Deep Learning in Mining Biological Data
It addresses the challenge of pattern recognition in large, complex biological datasets for life scientists, but is incremental as it synthesizes existing knowledge rather than presenting new methods.
This article reviews the application of deep learning (DL) to mining biological data, such as sequences, images, and signals, by providing an overview of tools, data sources, and comparisons, while outlining open challenges and future directions.

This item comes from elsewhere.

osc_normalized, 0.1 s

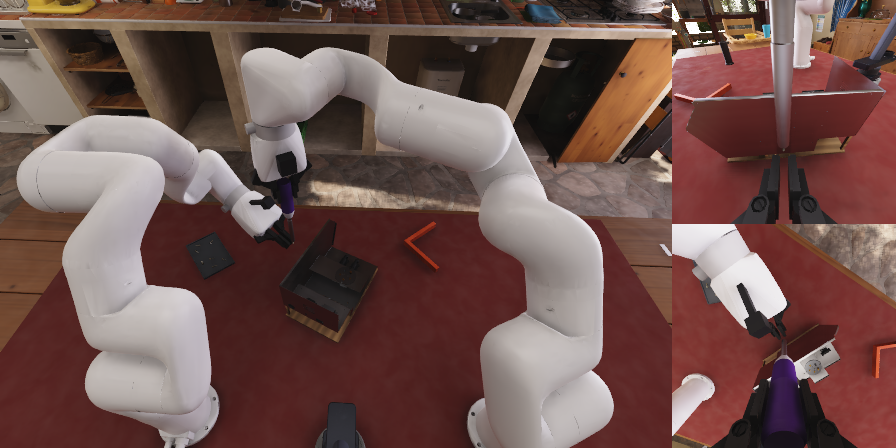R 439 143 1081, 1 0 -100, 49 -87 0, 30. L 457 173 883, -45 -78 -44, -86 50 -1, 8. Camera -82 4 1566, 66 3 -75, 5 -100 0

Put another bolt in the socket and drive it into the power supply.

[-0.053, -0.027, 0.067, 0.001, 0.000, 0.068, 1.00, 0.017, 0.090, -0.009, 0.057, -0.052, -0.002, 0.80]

Recent technological advancements in data acquisition tools allowed life scientists to acquire multimodal data from different biological application domains. Broadly categorized in three types (i.e., sequences, images, and signals), these data are huge in amount and complex in nature. Mining such an enormous amount of data for pattern recognition is a big challenge and requires sophisticated data-intensive machine learning techniques. Artificial neural network-based learning systems are well known for their pattern recognition capabilities and lately their deep architectures - known as deep learning (DL) - have been successfully applied to solve many complex pattern recognition problems. Highlighting the role of DL in recognizing patterns in biological data, this article provides - applications of DL to biological sequences, images, and signals data; overview of open access sources of these data; description of open source DL tools applicable on these data; and comparison of these tools from qualitative and quantitative perspectives. At the end, it outlines some open research challenges in mining biological data and puts forward a number of possible future perspectives.